We can remove the Rule 1 problem involving "advert" by a simple trick which is useful on many occasions - delay the factorization of the alternatives that cause problems. At the same time we remove the ambiguous nonsense generated by the element [ Weather ] :

        Radio      = { TalkShow | "music" | "advert" [ RestOfNews ] } .
        RestofNews = NewsItem { NewsItem } Weather Filler .

Conceptually a NewsBulletin in the old form - starting with an "advert" - is still required.

The Rule 2 complication with "LGE" is easily overcome by simply removing the { "LGE" } element.

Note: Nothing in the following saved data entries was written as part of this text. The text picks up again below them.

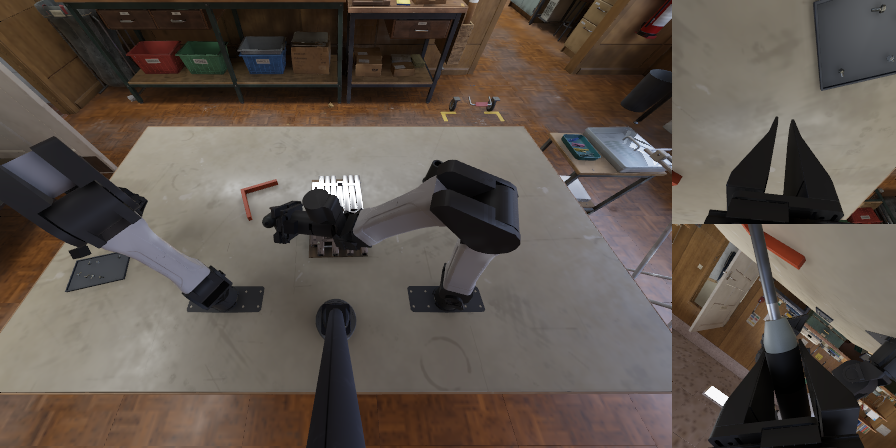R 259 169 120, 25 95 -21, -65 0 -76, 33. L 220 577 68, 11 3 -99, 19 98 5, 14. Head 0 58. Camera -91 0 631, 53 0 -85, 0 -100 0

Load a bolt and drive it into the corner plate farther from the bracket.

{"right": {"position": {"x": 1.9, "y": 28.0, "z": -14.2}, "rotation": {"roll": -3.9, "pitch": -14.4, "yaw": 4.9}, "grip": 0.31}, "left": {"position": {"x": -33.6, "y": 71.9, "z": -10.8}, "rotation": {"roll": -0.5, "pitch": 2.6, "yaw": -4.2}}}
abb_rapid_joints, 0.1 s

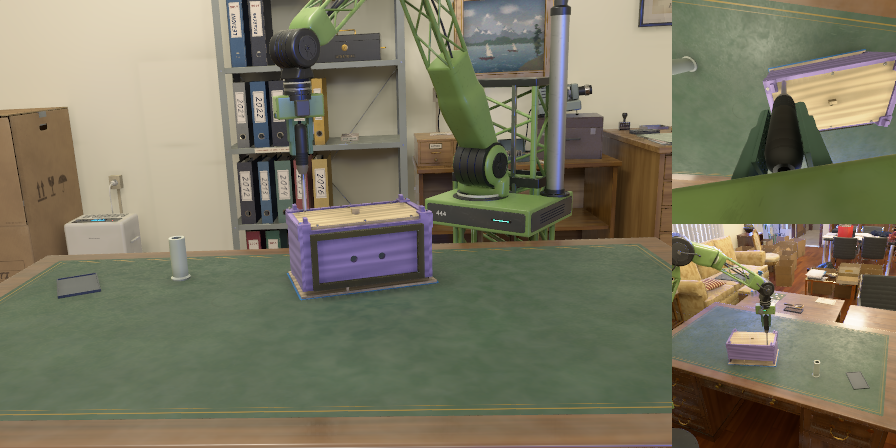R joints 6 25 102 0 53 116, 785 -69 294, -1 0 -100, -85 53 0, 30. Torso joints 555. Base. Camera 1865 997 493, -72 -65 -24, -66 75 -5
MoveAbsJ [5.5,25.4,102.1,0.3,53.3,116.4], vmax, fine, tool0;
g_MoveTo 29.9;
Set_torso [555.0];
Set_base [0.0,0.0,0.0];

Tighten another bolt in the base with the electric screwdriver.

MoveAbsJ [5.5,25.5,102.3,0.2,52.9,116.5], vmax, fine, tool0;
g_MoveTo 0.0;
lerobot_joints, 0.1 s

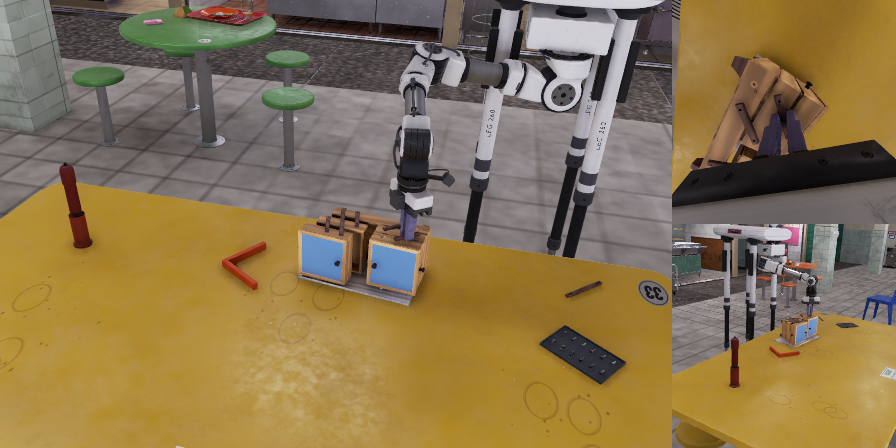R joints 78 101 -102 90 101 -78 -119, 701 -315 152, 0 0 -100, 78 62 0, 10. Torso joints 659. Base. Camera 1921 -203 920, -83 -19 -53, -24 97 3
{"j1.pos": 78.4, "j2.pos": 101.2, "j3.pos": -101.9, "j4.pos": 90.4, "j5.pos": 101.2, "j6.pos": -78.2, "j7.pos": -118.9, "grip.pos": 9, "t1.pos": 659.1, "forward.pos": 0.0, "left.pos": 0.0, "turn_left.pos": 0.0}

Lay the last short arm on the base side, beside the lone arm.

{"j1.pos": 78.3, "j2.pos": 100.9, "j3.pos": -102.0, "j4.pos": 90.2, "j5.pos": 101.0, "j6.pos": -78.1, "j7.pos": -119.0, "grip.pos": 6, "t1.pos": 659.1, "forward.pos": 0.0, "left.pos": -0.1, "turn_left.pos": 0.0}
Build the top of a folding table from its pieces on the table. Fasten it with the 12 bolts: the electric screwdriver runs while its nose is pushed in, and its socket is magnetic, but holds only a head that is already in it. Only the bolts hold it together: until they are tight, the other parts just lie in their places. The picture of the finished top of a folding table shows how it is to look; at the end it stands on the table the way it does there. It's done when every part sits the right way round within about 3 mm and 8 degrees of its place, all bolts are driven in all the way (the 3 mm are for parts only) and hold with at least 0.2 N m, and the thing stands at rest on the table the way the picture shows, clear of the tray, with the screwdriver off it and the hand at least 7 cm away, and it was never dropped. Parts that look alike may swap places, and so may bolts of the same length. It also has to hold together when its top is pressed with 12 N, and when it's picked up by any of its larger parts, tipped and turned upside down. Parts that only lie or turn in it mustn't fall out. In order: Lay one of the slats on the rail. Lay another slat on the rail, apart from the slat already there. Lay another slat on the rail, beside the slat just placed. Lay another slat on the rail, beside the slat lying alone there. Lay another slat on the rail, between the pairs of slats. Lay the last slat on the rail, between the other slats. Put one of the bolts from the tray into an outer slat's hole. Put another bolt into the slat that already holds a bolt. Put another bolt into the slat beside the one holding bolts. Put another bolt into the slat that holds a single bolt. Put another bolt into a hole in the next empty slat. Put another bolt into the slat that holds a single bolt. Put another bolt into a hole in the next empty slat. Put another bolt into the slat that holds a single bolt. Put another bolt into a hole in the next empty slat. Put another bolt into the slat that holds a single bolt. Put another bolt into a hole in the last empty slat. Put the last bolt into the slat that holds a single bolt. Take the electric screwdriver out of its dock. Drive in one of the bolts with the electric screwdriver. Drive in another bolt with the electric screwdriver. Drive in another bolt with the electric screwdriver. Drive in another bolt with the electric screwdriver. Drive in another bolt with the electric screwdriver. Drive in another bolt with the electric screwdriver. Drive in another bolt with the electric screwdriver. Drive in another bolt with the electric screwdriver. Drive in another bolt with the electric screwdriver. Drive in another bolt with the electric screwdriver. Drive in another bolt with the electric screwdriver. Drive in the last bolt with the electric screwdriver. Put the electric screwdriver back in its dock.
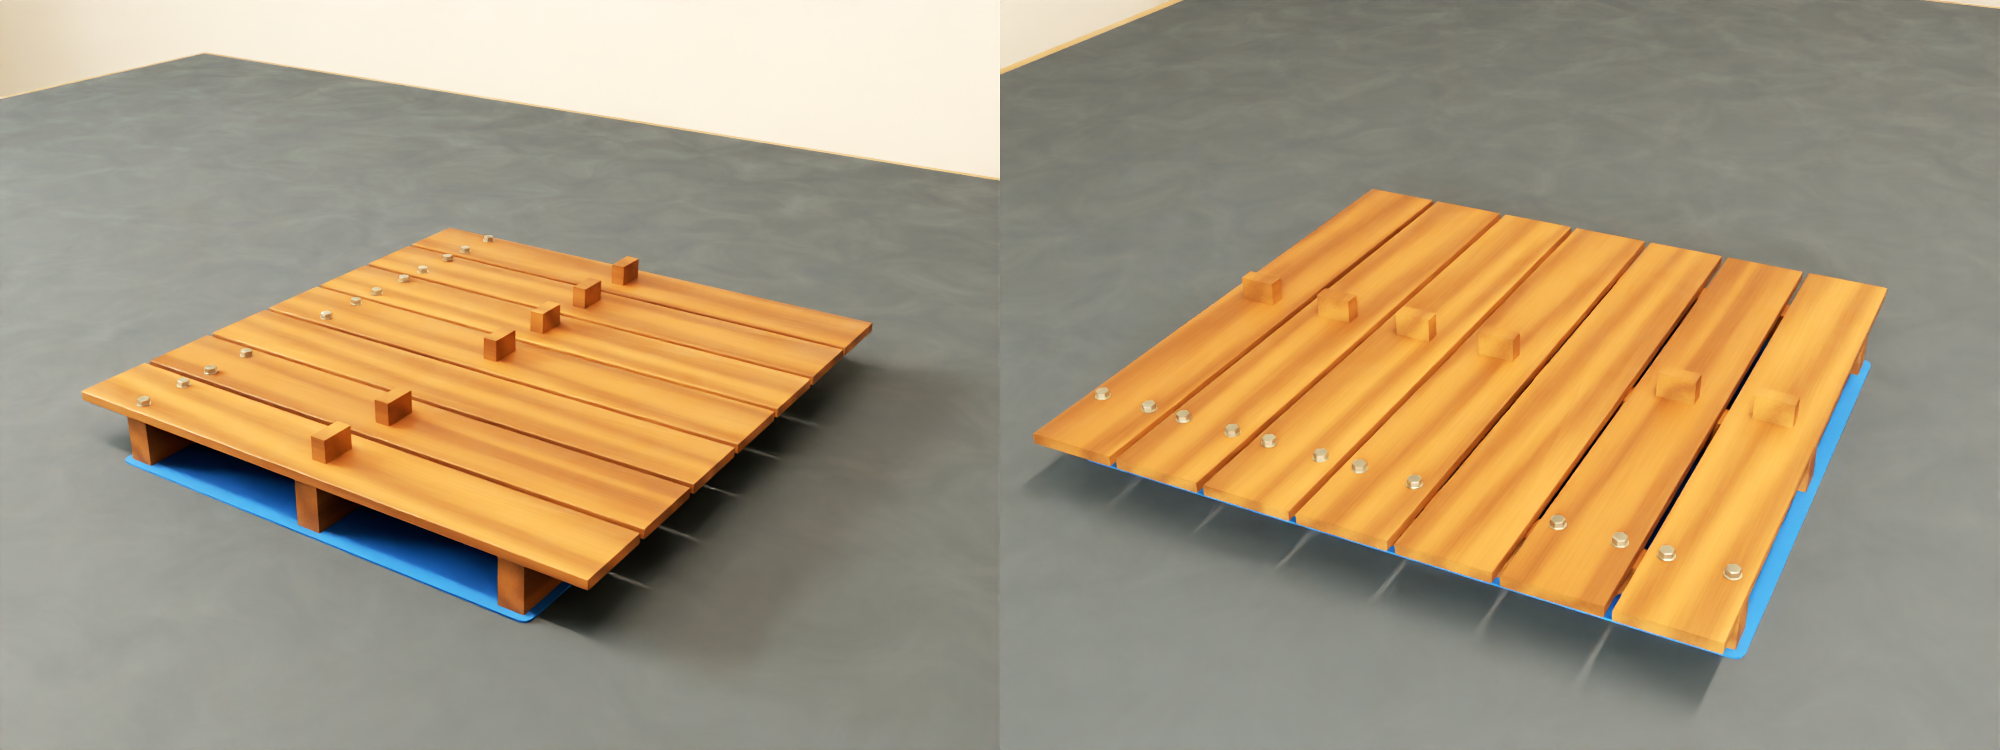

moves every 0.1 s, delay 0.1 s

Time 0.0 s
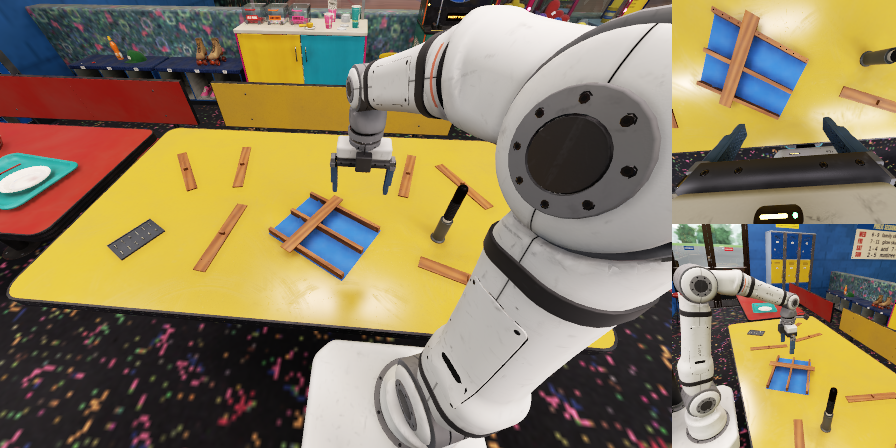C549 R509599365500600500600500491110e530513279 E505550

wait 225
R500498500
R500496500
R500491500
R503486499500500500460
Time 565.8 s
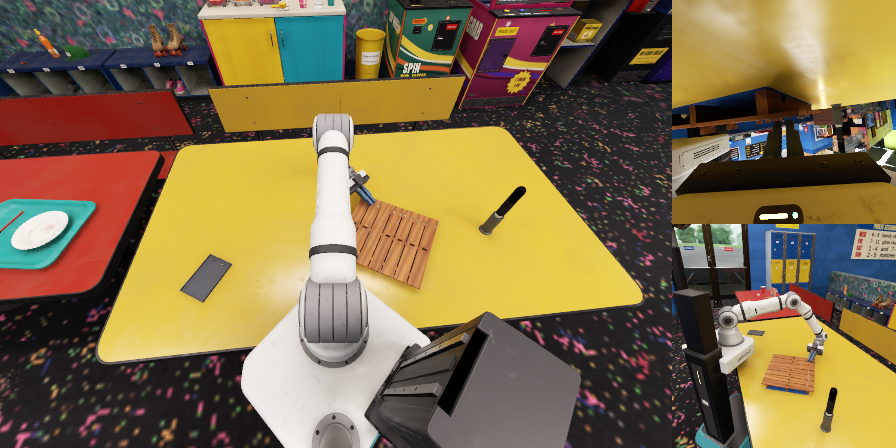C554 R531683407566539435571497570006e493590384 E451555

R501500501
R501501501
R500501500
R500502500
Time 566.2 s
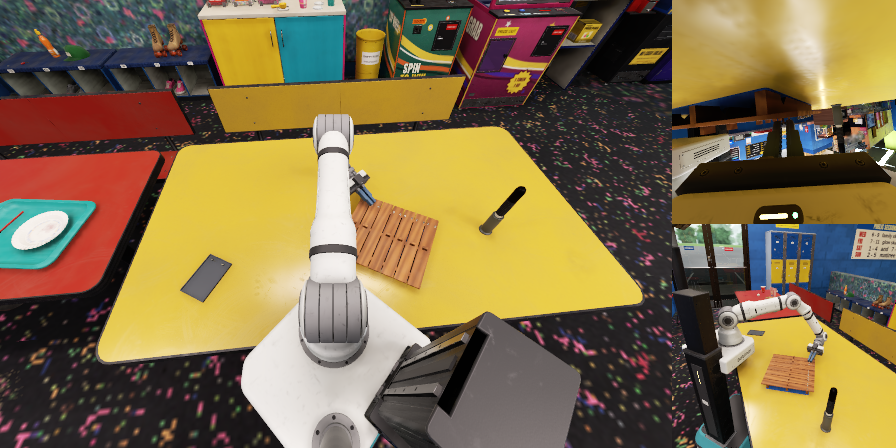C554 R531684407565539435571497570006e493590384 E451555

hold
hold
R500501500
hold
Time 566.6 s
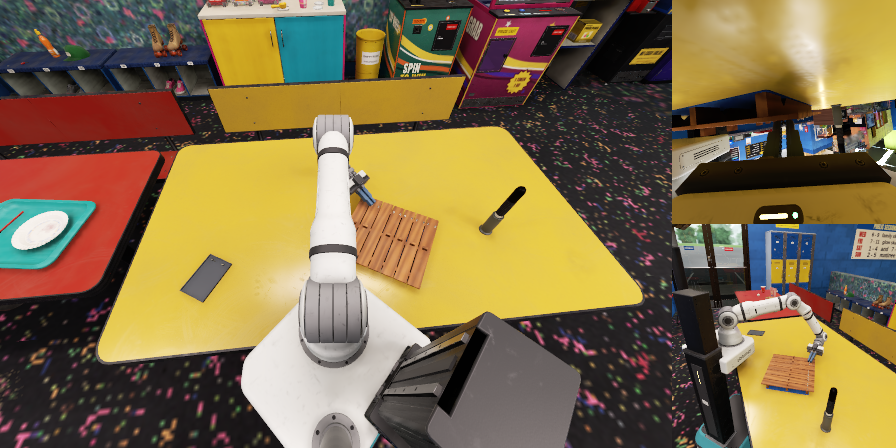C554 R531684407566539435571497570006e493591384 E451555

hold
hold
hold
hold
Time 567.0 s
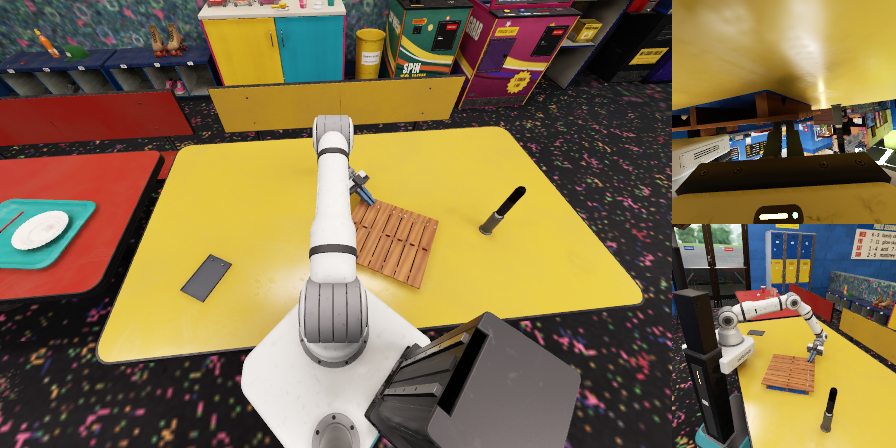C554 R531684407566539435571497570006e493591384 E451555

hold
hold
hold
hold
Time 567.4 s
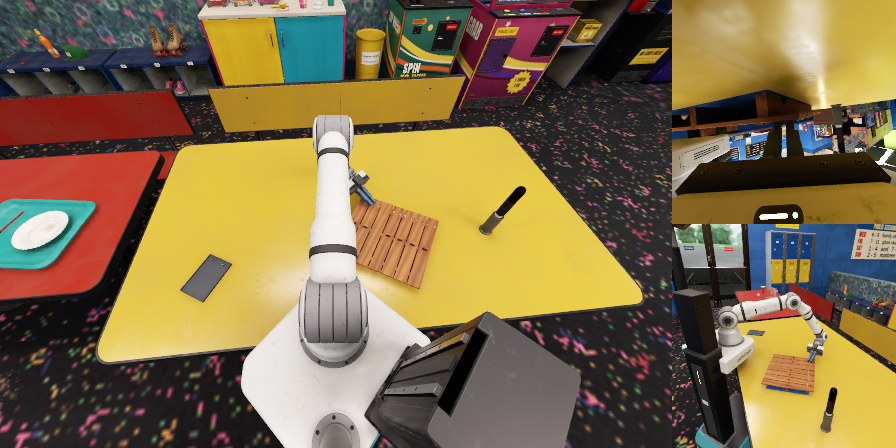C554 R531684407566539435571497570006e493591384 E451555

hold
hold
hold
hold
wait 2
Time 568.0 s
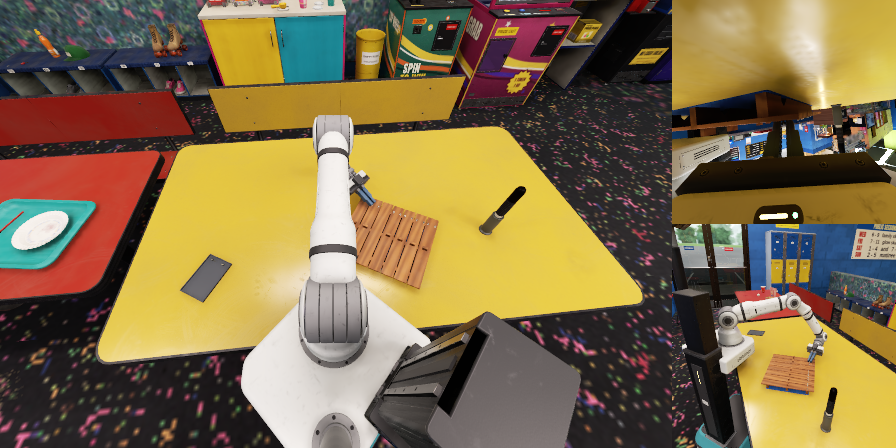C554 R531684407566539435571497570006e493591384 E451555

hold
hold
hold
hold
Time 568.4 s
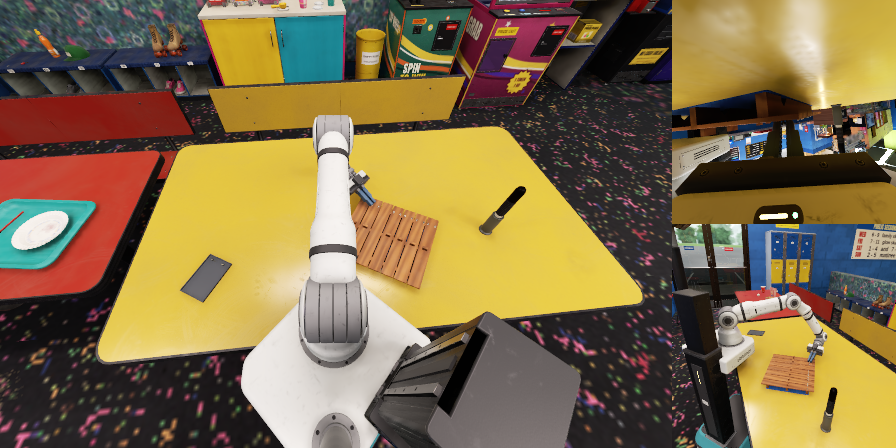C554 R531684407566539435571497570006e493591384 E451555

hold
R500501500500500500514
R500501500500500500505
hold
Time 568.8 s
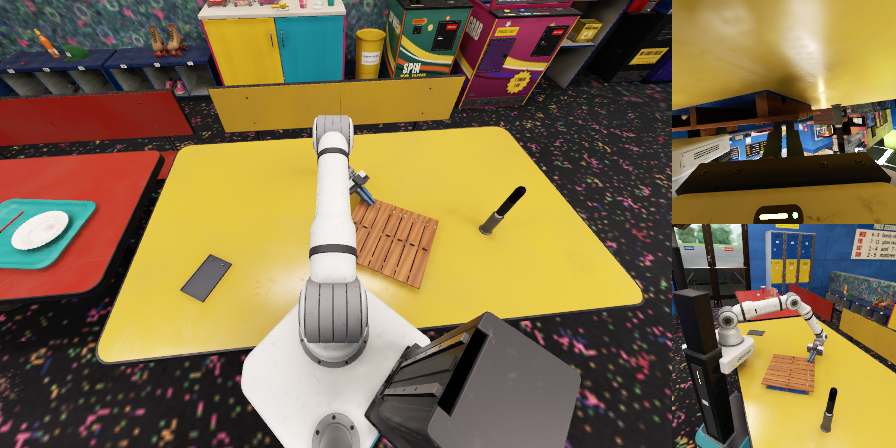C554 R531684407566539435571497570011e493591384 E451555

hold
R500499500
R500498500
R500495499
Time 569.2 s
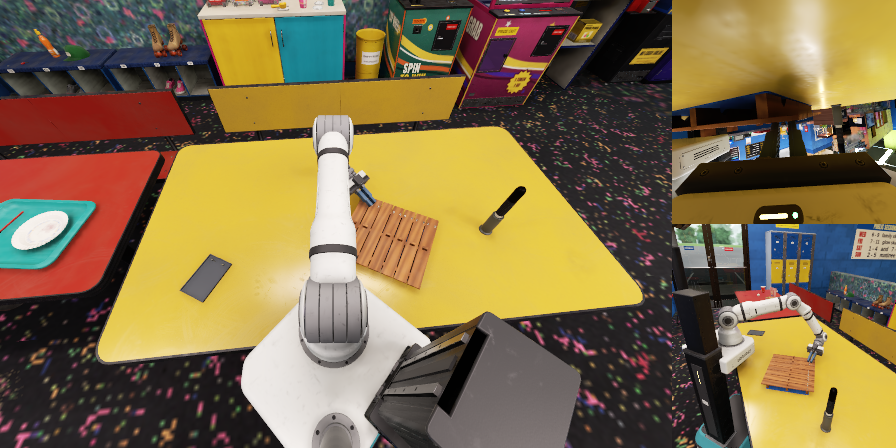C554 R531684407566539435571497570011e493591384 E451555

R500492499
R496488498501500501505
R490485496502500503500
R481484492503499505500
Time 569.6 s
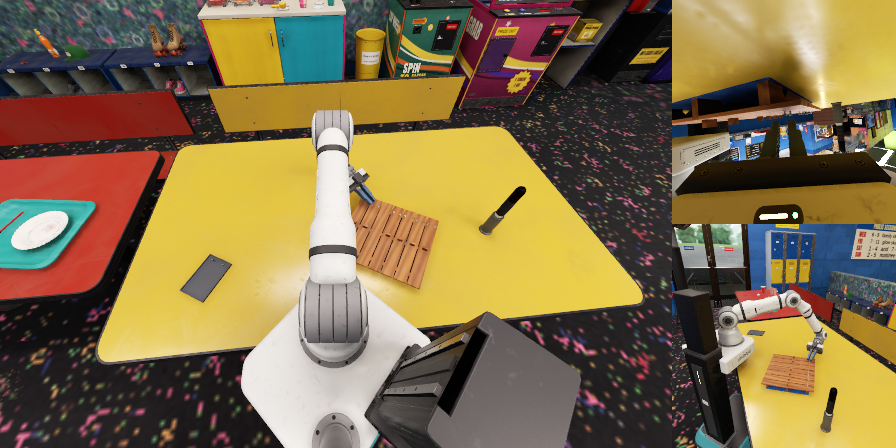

How do we get the problematic "Zuma" to go away? A careful look at the production for NewsItem has revealed that the grammar is actually ambiguous - it appears we are allowed to parse a substring "ANC" "Zuma" "ANC" in two ways (either as ("ANC" "Zuma") ( ε "ANC" ) or as ("ANC" ε ) ( "Zuma" "ANC"). Now if we really want to find a grammar that is ambiguous (bearing in mind the rude remarks made in lectures that politicians love ambiguity, we might just want to do so!) we shall not be able to do this in an LL(1) compliant way. Trying to get behind the intent of the problem might suggest that we want a grammar in which it is possible to have news items on the "ANC" without mentioning "Zuma" in the same breath, but if we ever mention "Zuma" it must either have been just after mentioning "ANC", or (if we had not done so), we have no option but to mention "ANC" straight afterwards.

One way to try to do this is to write the production:

        NewsItem  =   "ANC" [ "Zuma" ] | "strike" | "Zuma" "ANC"
                    | "Wayde" | "corruption" | "Zuma" "music" | Accident .

which gets rid of the Rule 1 violation, but not the Rule 2 violation. However, this one might not be serious - it is, in fact, exactly the same situation as the "dangling else" and a practical parser would resolve it in the same way that we discuss in lectures - that is, a news item on "Zuma" immediately following "ANC" would be bound to that story on "ANC", and not to one still to follow. So, presented with

"ANC" "Zuma" "ANC" "Wayde"

would be handled as syntactically equivalent to

("ANC" "Zuma") ("ANC") ("Wayde")

and not as

("ANC") ("Zuma" "ANC") "Wayde"

Of course, in a sense, this behaviour of the parser might not be what was really wanted, and the grammars are no longer equivalent - this is a situation where, in a sense, the semantics have become "context sensitive". In the case of the "dangling else", the recursive descent parser works very well, and if one wants the opposite sort of effect, one can resort to code in { braces }.

Some suggested that the production just be written even more simply

        NewsItem  =   "ANC" | "strike" | "Zuma" |
                    | "Wayde" | "corruption" | "Oscar" | "LGE" | Accident .

but no - one could then have news bulletins where "Zuma" is mentioned without mention of the "ANC" at all or the "ANC" without mention of "Zuma". Bliss?